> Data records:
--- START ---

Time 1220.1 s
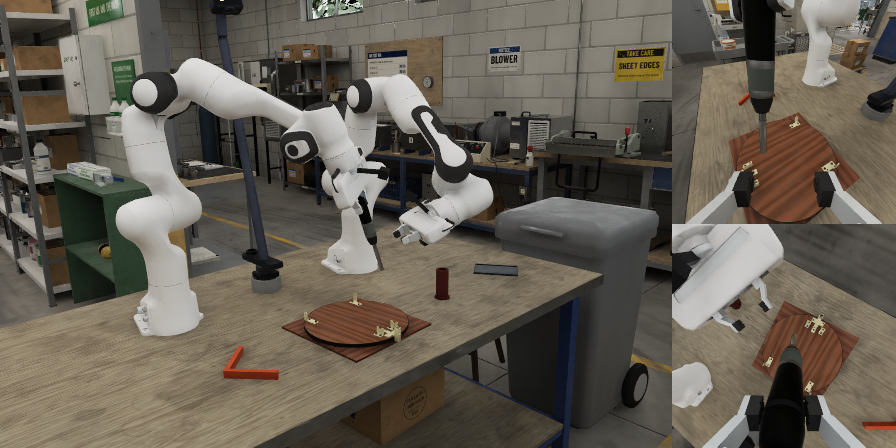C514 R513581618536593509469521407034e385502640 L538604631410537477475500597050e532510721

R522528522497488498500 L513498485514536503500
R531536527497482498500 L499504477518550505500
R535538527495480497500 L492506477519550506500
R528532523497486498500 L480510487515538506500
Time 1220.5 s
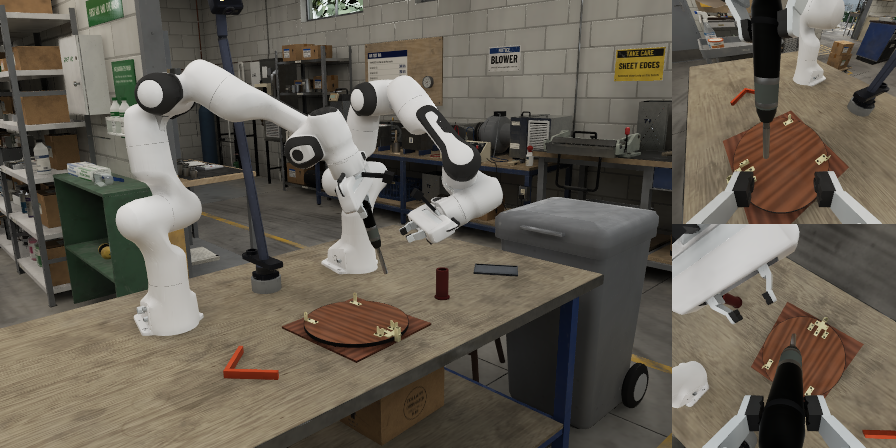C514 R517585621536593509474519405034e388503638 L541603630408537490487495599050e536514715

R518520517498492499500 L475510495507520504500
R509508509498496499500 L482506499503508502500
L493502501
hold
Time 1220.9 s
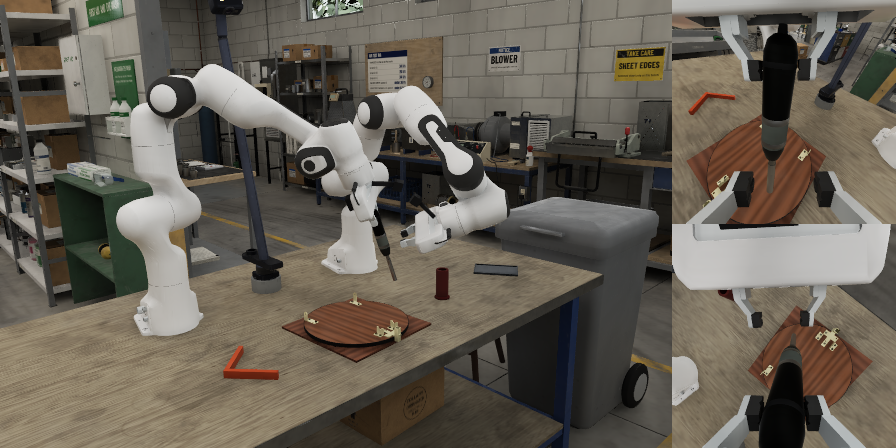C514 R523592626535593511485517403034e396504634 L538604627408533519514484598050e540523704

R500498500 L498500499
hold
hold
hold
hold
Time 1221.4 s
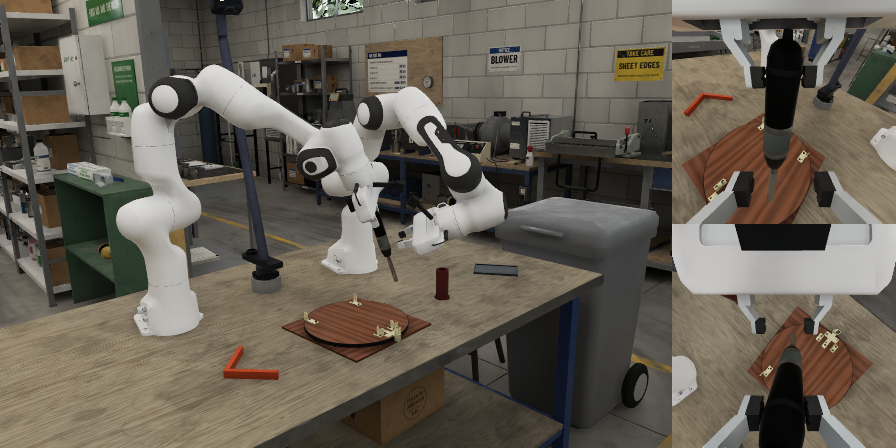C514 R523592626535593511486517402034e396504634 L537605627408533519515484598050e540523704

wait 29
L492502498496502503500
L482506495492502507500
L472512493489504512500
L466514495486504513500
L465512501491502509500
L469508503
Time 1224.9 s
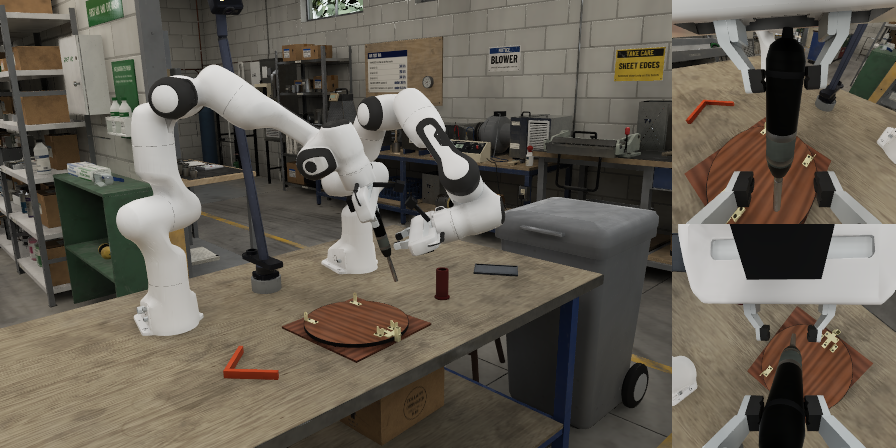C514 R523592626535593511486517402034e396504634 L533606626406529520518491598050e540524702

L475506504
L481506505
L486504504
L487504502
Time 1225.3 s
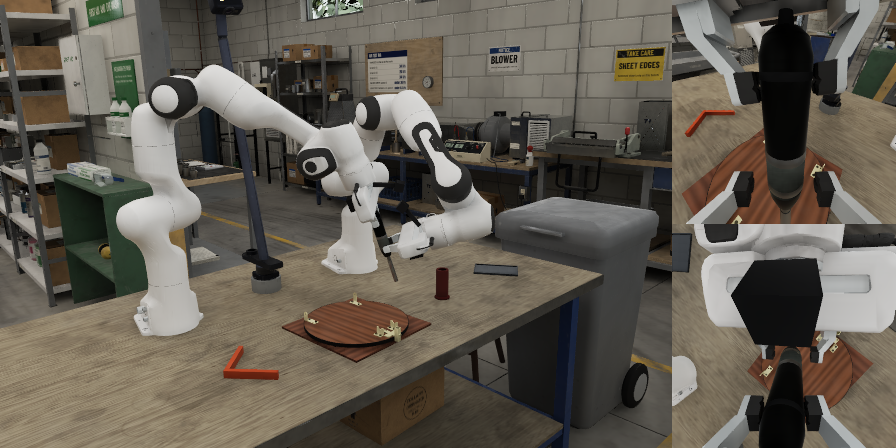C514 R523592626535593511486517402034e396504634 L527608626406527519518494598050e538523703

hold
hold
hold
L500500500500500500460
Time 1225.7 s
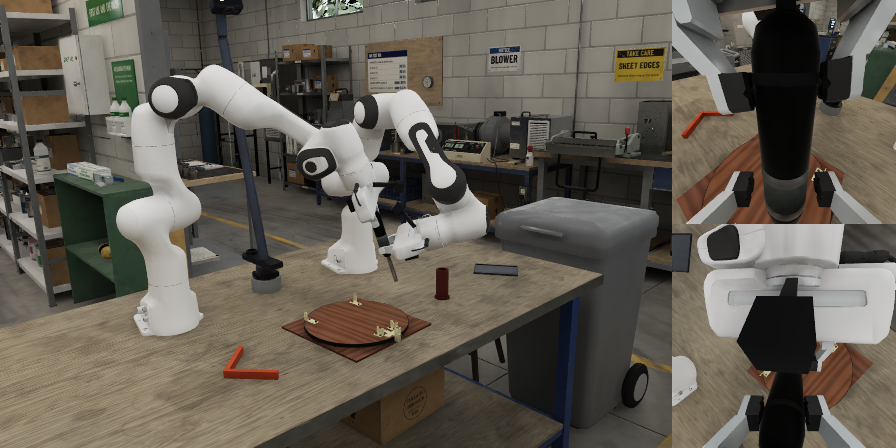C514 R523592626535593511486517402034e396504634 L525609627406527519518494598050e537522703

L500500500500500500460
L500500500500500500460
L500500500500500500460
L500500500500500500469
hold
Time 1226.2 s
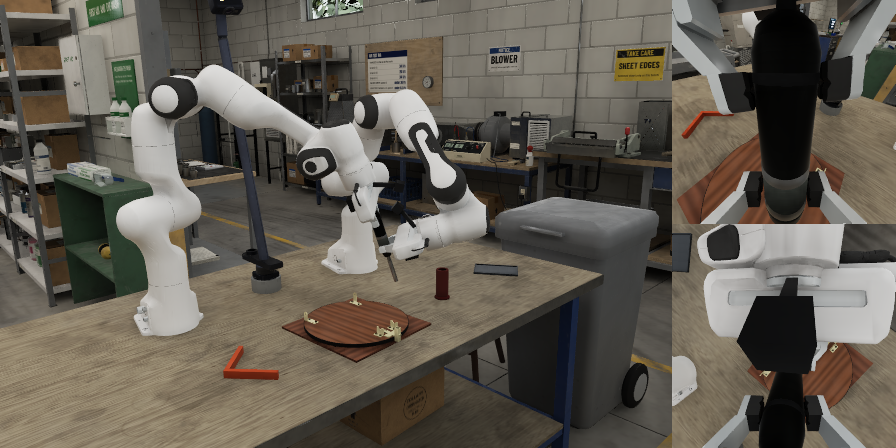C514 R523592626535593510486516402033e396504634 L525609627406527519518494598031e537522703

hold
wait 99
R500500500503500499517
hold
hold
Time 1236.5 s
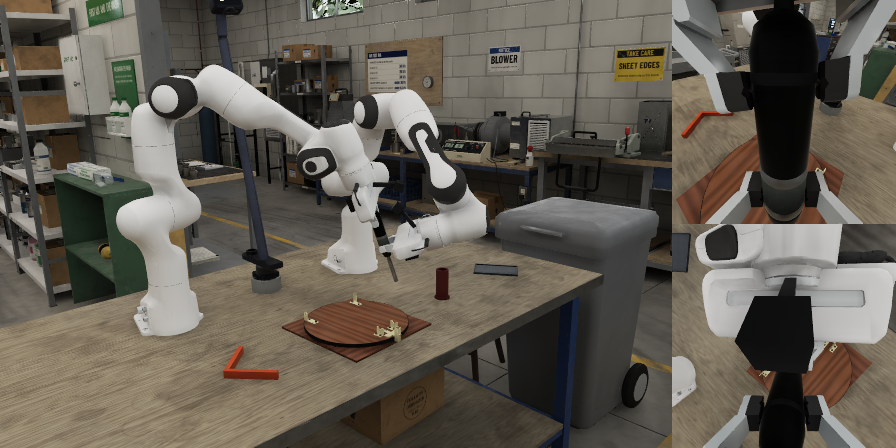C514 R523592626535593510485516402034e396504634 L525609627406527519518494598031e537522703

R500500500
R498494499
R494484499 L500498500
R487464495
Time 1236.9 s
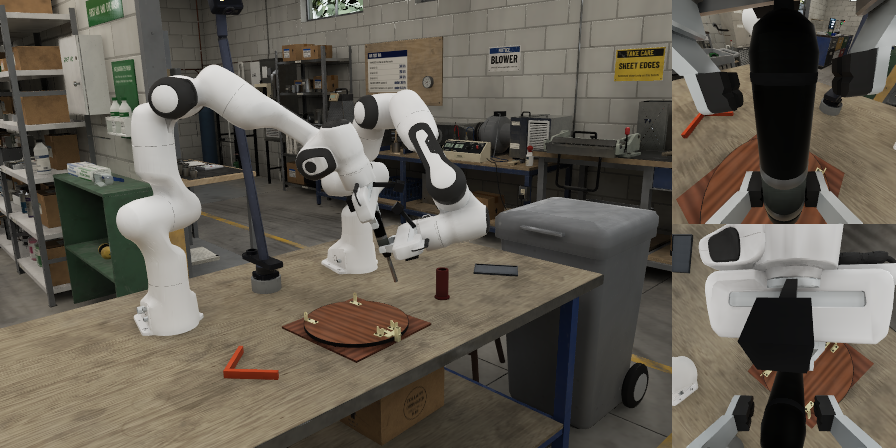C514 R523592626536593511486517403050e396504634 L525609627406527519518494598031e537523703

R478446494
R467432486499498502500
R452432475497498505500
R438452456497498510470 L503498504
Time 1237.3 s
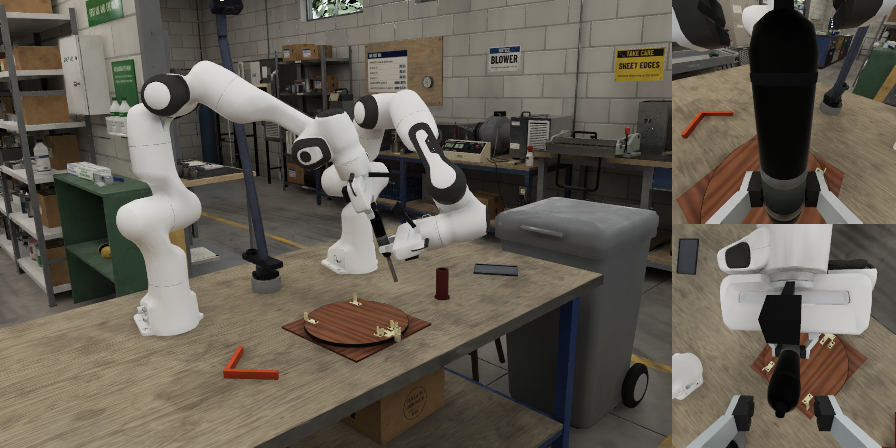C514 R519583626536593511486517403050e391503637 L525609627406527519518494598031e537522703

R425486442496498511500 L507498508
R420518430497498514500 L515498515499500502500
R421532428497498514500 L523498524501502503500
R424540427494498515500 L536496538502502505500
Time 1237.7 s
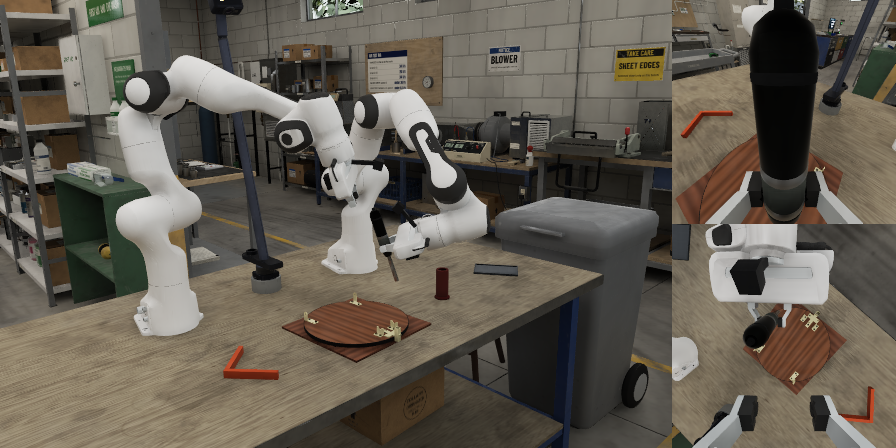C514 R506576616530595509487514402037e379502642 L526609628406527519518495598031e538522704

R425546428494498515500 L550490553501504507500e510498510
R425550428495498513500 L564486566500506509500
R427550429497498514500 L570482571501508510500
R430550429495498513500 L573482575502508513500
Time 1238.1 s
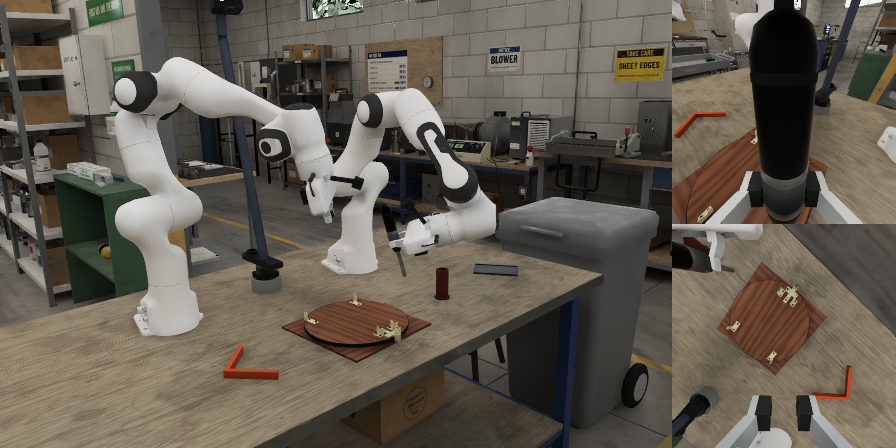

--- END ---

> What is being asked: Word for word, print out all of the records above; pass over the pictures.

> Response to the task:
Time 1220.1 s
C514 R513581618536593509469521407034e385502640 L538604631410537477475500597050e532510721

R522528522497488498500 L513498485514536503500
R531536527497482498500 L499504477518550505500
R535538527495480497500 L492506477519550506500
R528532523497486498500 L480510487515538506500
Time 1220.5 s
C514 R517585621536593509474519405034e388503638 L541603630408537490487495599050e536514715

R518520517498492499500 L475510495507520504500
R509508509498496499500 L482506499503508502500
L493502501
hold
Time 1220.9 s
C514 R523592626535593511485517403034e396504634 L538604627408533519514484598050e540523704

R500498500 L498500499
hold
hold
hold
hold
Time 1221.4 s
C514 R523592626535593511486517402034e396504634 L537605627408533519515484598050e540523704

wait 29
L492502498496502503500
L482506495492502507500
L472512493489504512500
L466514495486504513500
L465512501491502509500
L469508503
Time 1224.9 s
C514 R523592626535593511486517402034e396504634 L533606626406529520518491598050e540524702

L475506504
L481506505
L486504504
L487504502
Time 1225.3 s
C514 R523592626535593511486517402034e396504634 L527608626406527519518494598050e538523703

hold
hold
hold
L500500500500500500460
Time 1225.7 s
C514 R523592626535593511486517402034e396504634 L525609627406527519518494598050e537522703

L500500500500500500460
L500500500500500500460
L500500500500500500460
L500500500500500500469
hold
Time 1226.2 s
C514 R523592626535593510486516402033e396504634 L525609627406527519518494598031e537522703

hold
wait 99
R500500500503500499517
hold
hold
Time 1236.5 s
C514 R523592626535593510485516402034e396504634 L525609627406527519518494598031e537522703

R500500500
R498494499
R494484499 L500498500
R487464495
Time 1236.9 s
C514 R523592626536593511486517403050e396504634 L525609627406527519518494598031e537523703

R478446494
R467432486499498502500
R452432475497498505500
R438452456497498510470 L503498504
Time 1237.3 s
C514 R519583626536593511486517403050e391503637 L525609627406527519518494598031e537522703

R425486442496498511500 L507498508
R420518430497498514500 L515498515499500502500
R421532428497498514500 L523498524501502503500
R424540427494498515500 L536496538502502505500
Time 1237.7 s
C514 R506576616530595509487514402037e379502642 L526609628406527519518495598031e538522704

R425546428494498515500 L550490553501504507500e510498510
R425550428495498513500 L564486566500506509500
R427550429497498514500 L570482571501508510500
R430550429495498513500 L573482575502508513500
Time 1238.1 s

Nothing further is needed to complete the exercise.